The old man stalked out, and she felt Lochlainn's eyes upon her
across the room.
"I'm sorry," she sighed when Thomas had gone. "I shouldn't
have scolded him like that. He only had the nerve to say what a lot
of the others have been thinking. But I've been out hunting and
fishing every day this week in the cold, and all the carters have
gone everywhere looking for food to buy, only to come back with
nothing."
"You're just tired, my girl, that's all. Thomas has a tough old
hide. He'll be fine. It's not your fault nothing is being bought and
sold at the markets. People are hanging on to whatever they have.
It's too late now for any ship to get through, so we'll just have to
make do with the food here until the
Andromeda
comes back
again."
"We're going to have to kill some of the livestock, aren't we? If we
don't, someone will only do it himself, or try to steal them."
"I know. I've put patrols on the edges of our lands and at the
storehouses day and night. People will do anything to get food."

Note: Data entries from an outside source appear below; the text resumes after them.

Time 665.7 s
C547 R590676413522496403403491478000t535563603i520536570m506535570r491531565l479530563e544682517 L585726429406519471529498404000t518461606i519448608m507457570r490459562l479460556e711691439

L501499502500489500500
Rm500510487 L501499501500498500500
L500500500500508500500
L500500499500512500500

"We'll soon be sick of eating soup, but at least it is warm and
filling. But Thomas does have a point. We have so many mouths to
feed."
"Do you also have to give something to every beggar who knocks
at the door?" Lochlainn asked.
Her shoulders stiffened and she got up off the bench to pump some
water. "The Irish have always been famous for their
hospitality. I'm not going to turn them away empty-handed, not when
we at least still have a warm home to live in. They have nothing but
the rags they wear, and if they are lucky, a barn or loft to sleep
in. I'll go hunting on the islands tomorrow to make up for it. I'm
sure they won't give a damn that they're eating goat."
"There is another option, you know," he said, taking over the pump
to help her fill the cauldron. "Let some of our tenants go to
the workhouses. They will be taken in with your recommendation, and
they are clean and hard-working."
Muireann refused to even consider the proposal. "Those places are
full of filth and disease, and the families are all spilt up, with
the husbands and wives and even the children in separate
dormitories. I've seen the workhouse in Enniskillen. It's not a
place I would wish anyone to have to resort to.
"No, I'm afraid I'm going to do the unthinkable. I hate asking my
family for help, but if it means saving us, I'll just have to tell
my father everything. Make him try to understand why I kept the
truth from him for so long. And get some money and provisions to
tide us over. Maybe even pay the mortgage."